In der Organisation wurde organisches Material nie weggeworfen, aber wir achteten immer darauf, es beiseite zu legen, um Kompost für die Pflanzen zu erzeugen; Ich habe gelernt, meine kreative und praktische Seite zu nutzen, um Projekte nicht nur für den Garten, sondern auch für die Tauschbörse umzusetzen, indem ich Beiträge auf Facebook und ein Poster erstellt habe. Eine interessante und ungewöhnliche Sache war es, zum ersten Mal an einem großen Mosaik zu arbeiten, aber ich musste nicht alles alleine machen, da ich Unterstützung und Ratschläge erhielt.
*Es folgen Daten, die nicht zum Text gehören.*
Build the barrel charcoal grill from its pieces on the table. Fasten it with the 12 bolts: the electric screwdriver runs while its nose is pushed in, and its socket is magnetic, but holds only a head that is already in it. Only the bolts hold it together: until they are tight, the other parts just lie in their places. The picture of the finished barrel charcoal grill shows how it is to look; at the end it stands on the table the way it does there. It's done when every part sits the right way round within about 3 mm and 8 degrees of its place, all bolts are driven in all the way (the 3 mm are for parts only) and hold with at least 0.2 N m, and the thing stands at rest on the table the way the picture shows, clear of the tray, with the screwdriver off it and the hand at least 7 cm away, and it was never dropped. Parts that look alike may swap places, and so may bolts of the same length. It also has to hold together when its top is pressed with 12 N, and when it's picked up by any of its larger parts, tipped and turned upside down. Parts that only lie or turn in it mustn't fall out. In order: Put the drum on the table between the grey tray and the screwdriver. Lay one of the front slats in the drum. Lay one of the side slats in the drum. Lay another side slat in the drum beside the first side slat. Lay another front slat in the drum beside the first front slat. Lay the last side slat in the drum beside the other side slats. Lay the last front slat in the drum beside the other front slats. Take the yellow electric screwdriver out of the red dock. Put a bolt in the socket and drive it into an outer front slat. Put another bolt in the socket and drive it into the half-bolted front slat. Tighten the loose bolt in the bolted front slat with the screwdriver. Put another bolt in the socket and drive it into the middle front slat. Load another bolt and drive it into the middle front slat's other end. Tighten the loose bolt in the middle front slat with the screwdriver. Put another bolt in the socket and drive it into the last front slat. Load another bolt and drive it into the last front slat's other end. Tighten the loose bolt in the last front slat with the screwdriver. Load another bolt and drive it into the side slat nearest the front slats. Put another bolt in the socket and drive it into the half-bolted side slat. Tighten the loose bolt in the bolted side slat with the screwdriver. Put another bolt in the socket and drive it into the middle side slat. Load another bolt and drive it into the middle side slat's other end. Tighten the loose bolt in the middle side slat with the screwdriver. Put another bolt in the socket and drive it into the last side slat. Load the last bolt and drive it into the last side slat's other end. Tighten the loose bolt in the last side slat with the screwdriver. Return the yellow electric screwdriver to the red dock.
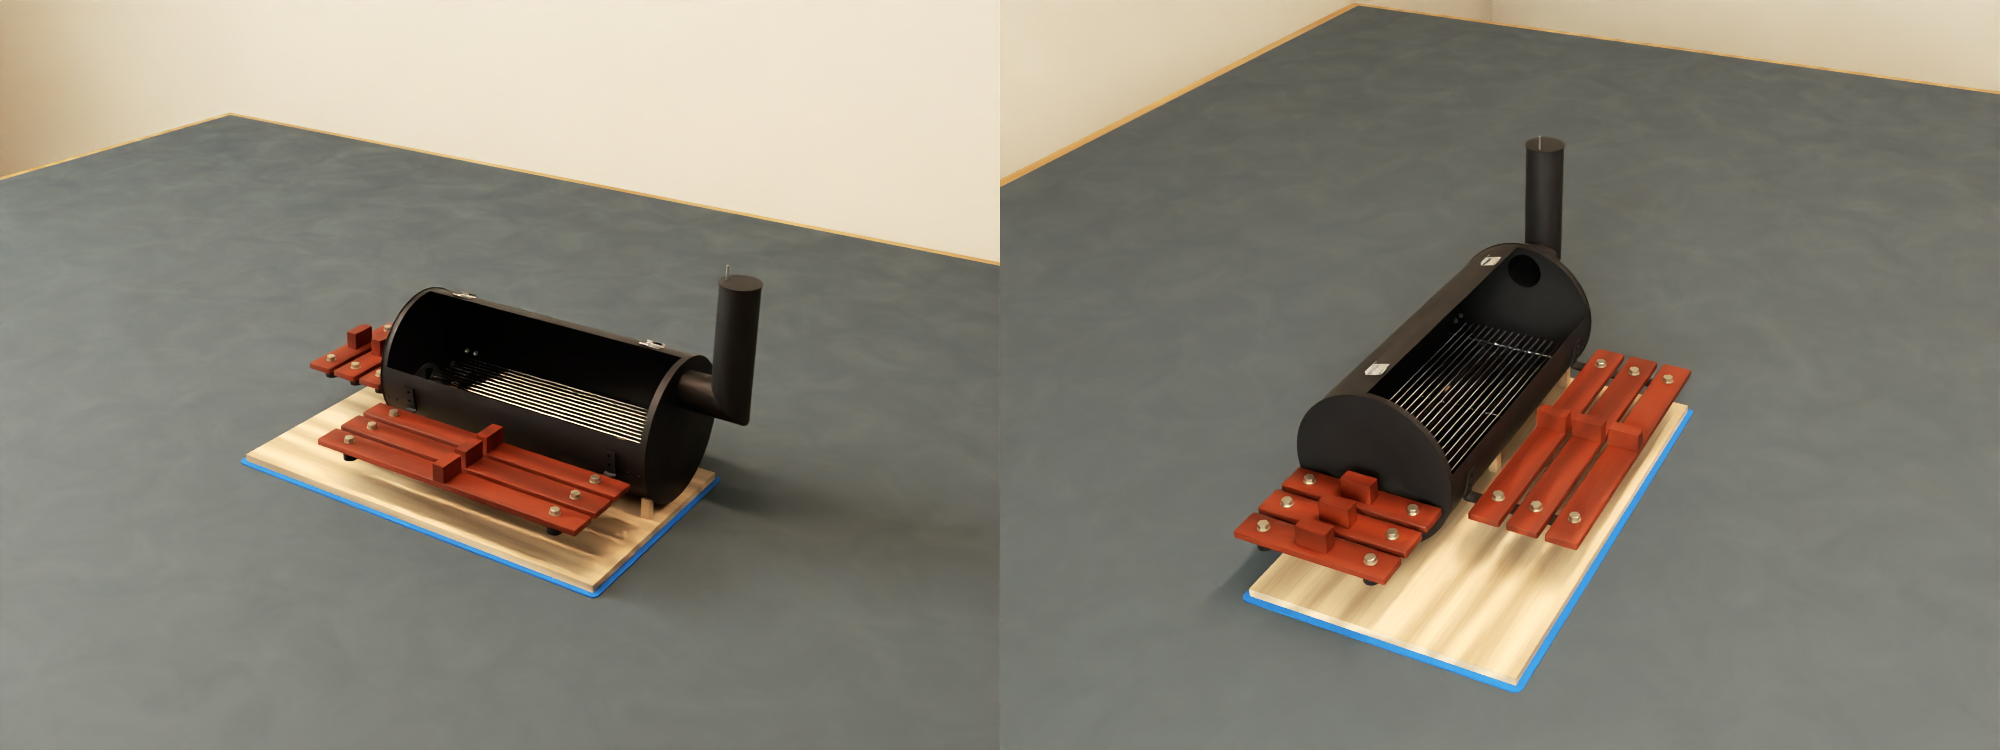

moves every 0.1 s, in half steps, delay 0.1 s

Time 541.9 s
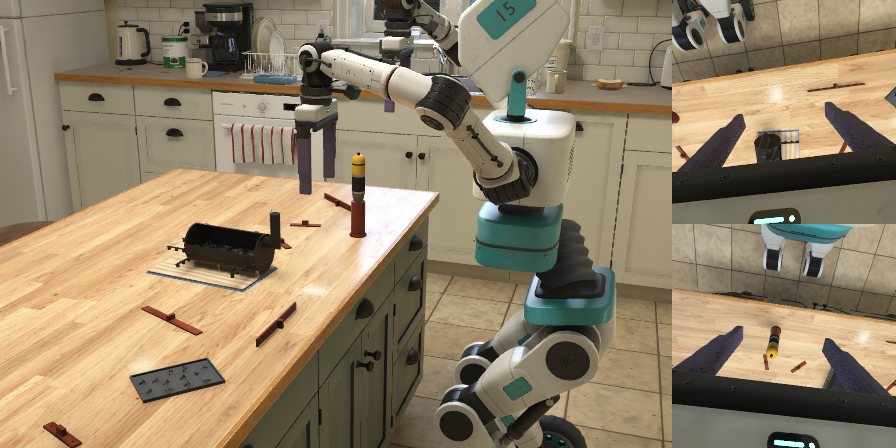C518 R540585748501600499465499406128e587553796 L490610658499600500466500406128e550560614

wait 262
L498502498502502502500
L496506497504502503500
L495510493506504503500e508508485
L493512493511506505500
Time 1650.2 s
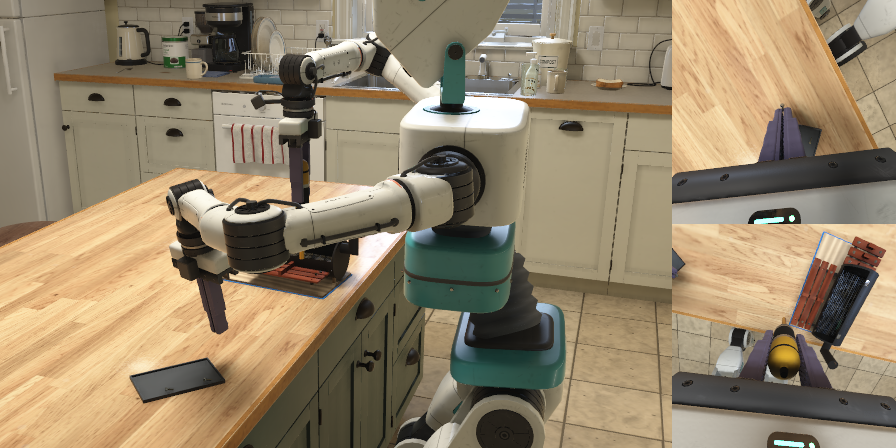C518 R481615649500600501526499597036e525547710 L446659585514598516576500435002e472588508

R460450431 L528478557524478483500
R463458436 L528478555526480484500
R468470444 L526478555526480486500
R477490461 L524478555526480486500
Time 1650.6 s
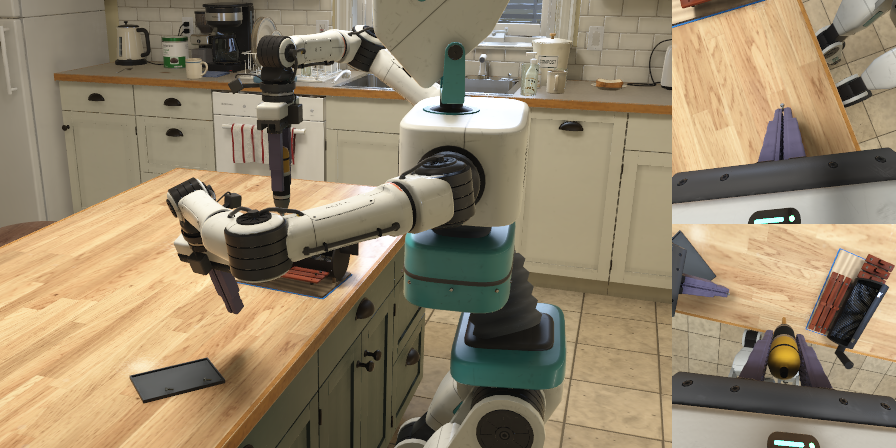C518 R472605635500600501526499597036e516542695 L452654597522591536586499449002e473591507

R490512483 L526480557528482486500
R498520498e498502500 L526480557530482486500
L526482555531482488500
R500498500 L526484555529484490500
Kurz gesagt, es war eine Erfahrung, die ich jedem empfehlen würde! Ich habe meiner Ausbildung und meinem kulturellen Gepäck einen zusätzlichen Teil hinzugefügt, sodass ich bei meiner nächsten Reise sicherlich weniger Angst haben werde, etwas Neues auszuprobieren. Ich habe gelernt, dass es notwendig ist, Vorurteile abzulegen und dass es besser ist, sich mit anderen Kulturen zu vergleichen, als stur zu glauben, dass das eigene Herkunftsland besser ist als die anderen. Es war eine Erfahrung, die ich nie vergessen werde. Sie gab mir die zusätzliche Unabhängigkeit, die ich suchte, und das Selbstvertrauen, das ich brauchte, um im Leben mehr in Angriff zu nehmen.